The project was made possible by the approval of the Palm Springs City Council and by funding from the Palm Springs Public Arts Fund. He is excited to contribute to the community with his sculpture, after not seeing much representation of public art in the city.
“I remember moving here and there wasn’t a whole lot going on with public art,” said Campbell. “It was pretty minimal, and walking around downtown and saying passionately, ‘It would be really amazing to have a sculpture or mural here,’ and to have those things realized has been so incredibly special and continued my motivation to keep me going.”
The sculpture will not only sit in a prime spot in the downtown park area but will also be 12 feet high.
“The idea of choosing the 12-foot height came about by the desire of having people be able to step into this space within the sculpture and stepping into this alternate space that allows them to have an experience of their own,” said Campbell.
AN ARTIST’S JOURNEY
Since childhood, Campbell had a passion for making art.
“It was just in me from day one,” said Campbell. “But there’s a lot of instances, now looking back and reflecting. My health was always an issue as a kid, so I was home a lot.”
Campbell was born with several birth defects.
Even while struggling with his health, Campbell will always remember the time when he fell in love with art. He was in the second grade, and he grabbed a handful of Crayons to start to color, and said, “I love this, I want to scribble scrabble for the rest of my life.
“I literally said it out loud,” said Campbell. “But from that moment on, there was something about art that I just understood, it was just something that made perfect sense to me.”
As he grew up, the young artist would spend time at Venice Beach and the scale and color of the graffiti he saw there inspired him to officially start his artistic career.
“I was actively doing graffiti for about 15 years,” he said.
His love for art and creation just grew from there, and by the time he was in high school, “I was doing everything I could to make art.”
He thanks his art teacher for fueling his passion and developing his art.
“She took me in as a young struggling wannabe graffiti artist, and really taught me some fundamentals,” said Campbell. “After high school I really pursued art on my own terms and learned a lot about art making graffiti.”
“LCHS prepared me in so many facets of what was to come in my life,” said Campbell. “I love La Cañada.”

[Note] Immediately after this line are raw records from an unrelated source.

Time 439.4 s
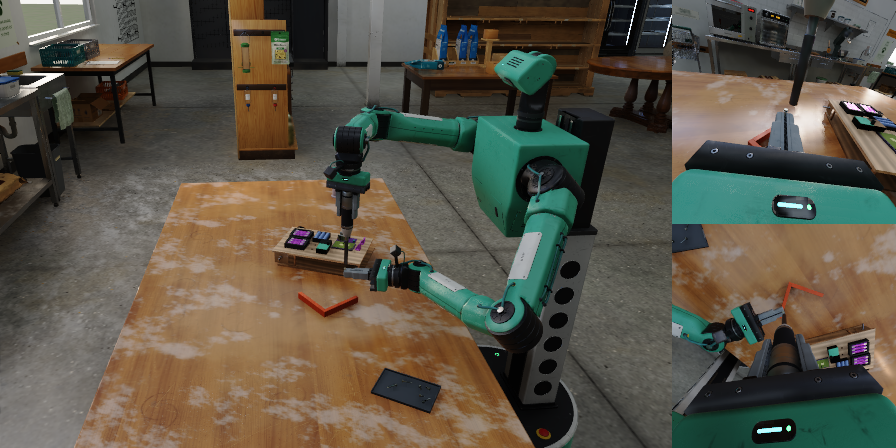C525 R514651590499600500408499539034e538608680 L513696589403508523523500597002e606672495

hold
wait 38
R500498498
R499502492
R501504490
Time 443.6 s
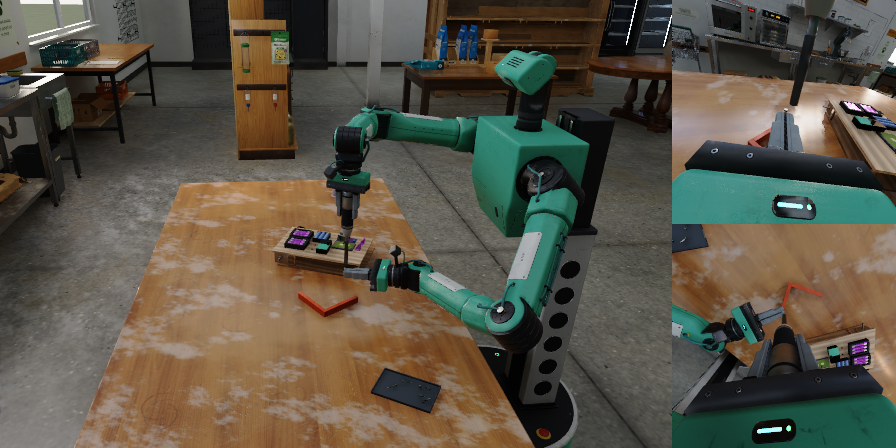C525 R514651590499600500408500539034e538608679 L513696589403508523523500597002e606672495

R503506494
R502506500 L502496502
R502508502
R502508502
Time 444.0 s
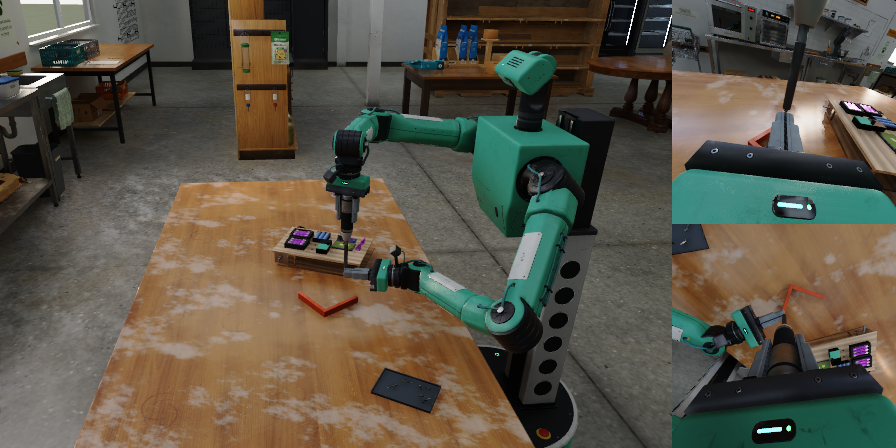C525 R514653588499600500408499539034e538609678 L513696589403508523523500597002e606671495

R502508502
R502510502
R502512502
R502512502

He has now developed his style as an artist and has since only done work that falls into the category of geometric abstraction.
“The name of the body of work that I’ve created is called the line segments, and that’s exactly what they are, they’re segments of lines grouped and composed to create these gaps and spaces, these imaginary spaces people can step into,” said Campbell. “So, I would say that my work deals a lot with light, space and color. Above all, I’m a colorist at heart.”

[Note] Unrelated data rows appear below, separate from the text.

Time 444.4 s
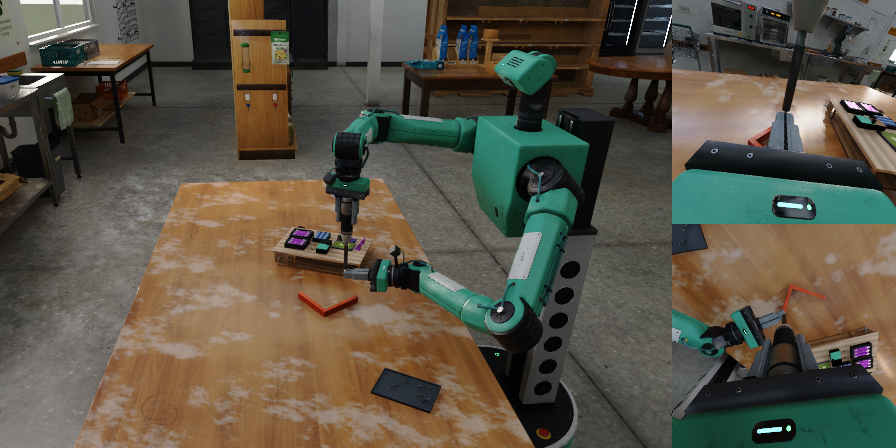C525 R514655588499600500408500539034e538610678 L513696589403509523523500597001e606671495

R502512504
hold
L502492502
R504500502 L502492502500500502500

“I realized that line(s) are a universally understood symbol,” he said. “Anyone anywhere can understand the concept of a line. I wanted to make pure forms of art that are for everyone, everywhere. The viewer can assign their own meaning. That’s what makes art so intriguing, everyone sees something different.”
His health challenged him yet again when he was diagnosed with temporal lobe epilepsy in 2017.

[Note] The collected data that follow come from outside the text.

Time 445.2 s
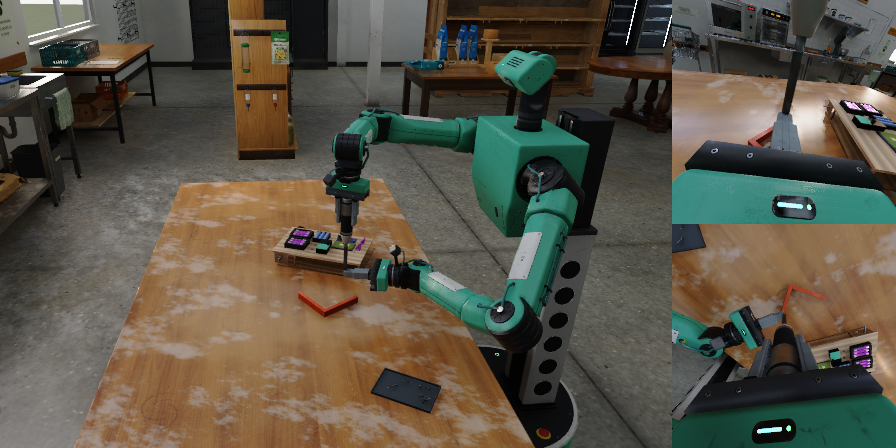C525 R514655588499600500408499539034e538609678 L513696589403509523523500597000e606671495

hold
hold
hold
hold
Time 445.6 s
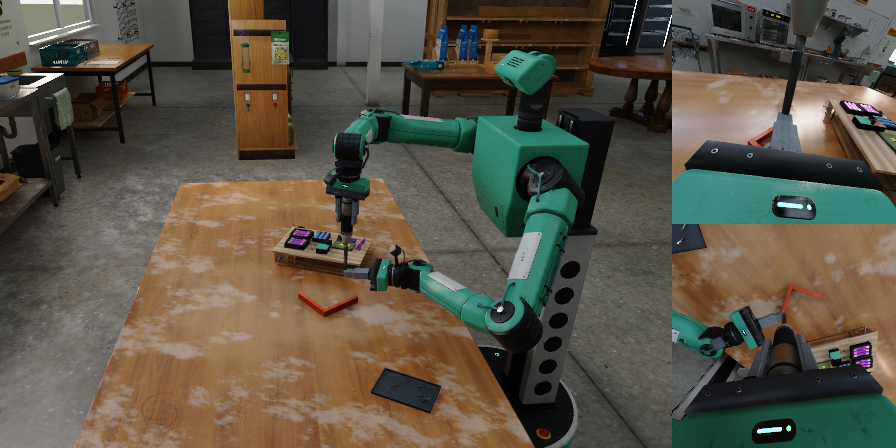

“My epilepsy played a big role in how I look at art,” said Campbell. “It helped me find these striking visceral moments of beauty in the pitch black of the void… Most of my work is started with a pure black ground in which I build geometry and motion with color searching for one moment of beauty to remain in.”
Campbell has family who still resides in the La Cañada Flintridge and La Crescenta area where he likes to visit occasionally and eat at his favorite food spots, like Berge’s Sandwiches.
The artist is now waiting for materials this month to start the process of creating the sculpture at the beginning of October.
“In this project, there’s been more working parts, dealing with more people with more capacities of creating a piece,” said Campbell. “There’s a lot of working parts, it’s not just hammering away at a canvas and just paint, there’s a lot more action.”